Même les échecs d’ordre spirituel ne doivent être considérés qu’à un moment réservé explicitement à cette fin. La ‘Hassidout évoque l’importance de réserver du temps pour réfléchir à notre bien-être spirituel. Elle appelle de telles pensées « ‘hechbone hanefech », ce qui signifie littéralement « faire le bilan comptable de son âme ».

Différents moments sont désignés pour cela :

– au quotidien : à la fin de la journée avant de se coucher.

– de façon hebdomadaire : vers la fin de la semaine, le jeudi soir.

– de manière mensuelle : le dernier jour du mois, appelé Yom Kippour Katane, un « Yom Kippour miniature ».

– de manière annuelle : à la fin de l’année, tout au long du mois d’Eloul.

Ces pratiques soulignent que, comme mentionné ci-dessus, il doit y avoir un temps désigné pour réfléchir à ces questions. Nous ne pouvons pas laisser ces pensées nous assaillir à n’importe quel moment. Nous voyons aussi que le moment désigné se situe toujours à la fin d’une période donnée.

En effet, au cours de la journée, une personne doit être active et productive, et se concentrer sur ce qu’elle accomplit. Ce n’est pas le moment de prendre du recul et de considérer les situations passées, mais le moment d’agir. Lorsque la journée touche à sa fin et que l’on se prépare pour le lendemain, là on doit s’arrêter et se demander : « Comment la journée s’est-elle passée ?» et « Que puis-je faire pour que demain soit meilleur qu’aujourd’hui ? »

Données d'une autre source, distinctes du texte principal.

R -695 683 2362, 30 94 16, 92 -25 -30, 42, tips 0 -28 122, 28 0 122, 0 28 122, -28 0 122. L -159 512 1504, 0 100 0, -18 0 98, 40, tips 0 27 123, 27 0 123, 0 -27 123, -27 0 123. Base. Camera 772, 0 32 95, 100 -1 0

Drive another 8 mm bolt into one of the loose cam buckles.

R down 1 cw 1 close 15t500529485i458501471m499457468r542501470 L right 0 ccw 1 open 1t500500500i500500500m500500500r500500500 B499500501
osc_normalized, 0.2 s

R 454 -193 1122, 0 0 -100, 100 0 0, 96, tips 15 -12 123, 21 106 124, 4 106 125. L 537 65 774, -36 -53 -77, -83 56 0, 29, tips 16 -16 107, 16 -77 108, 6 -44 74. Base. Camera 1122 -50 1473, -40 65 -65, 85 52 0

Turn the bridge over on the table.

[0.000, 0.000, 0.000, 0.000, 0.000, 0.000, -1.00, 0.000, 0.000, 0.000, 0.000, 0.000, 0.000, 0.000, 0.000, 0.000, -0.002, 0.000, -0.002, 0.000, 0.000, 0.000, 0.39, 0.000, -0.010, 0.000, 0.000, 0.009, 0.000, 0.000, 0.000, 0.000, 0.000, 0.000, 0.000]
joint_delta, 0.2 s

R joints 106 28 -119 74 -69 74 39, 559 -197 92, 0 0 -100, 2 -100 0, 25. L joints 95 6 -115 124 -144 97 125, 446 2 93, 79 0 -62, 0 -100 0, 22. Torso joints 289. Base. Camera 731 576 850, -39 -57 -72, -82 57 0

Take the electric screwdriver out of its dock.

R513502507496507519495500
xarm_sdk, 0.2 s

Le même concept s’applique aux cycles hebdomadaire, mensuel et annuel. Lorsque ceux-ci s’achèvent, nous devons faire le bilan de nos actions afin de nous préparer au nouveau cycle. Mais tant que le cycle actuel est en cours, nous devons être occupés à œuvrer, à faire des choses productives qui profiteront à la fois à nous-mêmes et aux autres.1

Sur la base de ce qui précède, nous pouvons expliquer la conclusion du dernier chapitre. Lorsqu’il est dit que les pensées négatives doivent certes être chassées de l’esprit, c’est lorsque l’on ressent une tristesse qui favorise la dépression, ou bien de l’amertume mais au mauvais moment, par exemple lorsque l’on censé être au travail, ou bien en train d’étudier ou encore occupé avec sa famille.

À tout moment, nous devons garder le contrôle de nos pensées. Nous devons considérer le problème au moment que nous choisissons et le traiter de la manière que nous connaissons le mieux. Voilà ce qu’est une approche productive.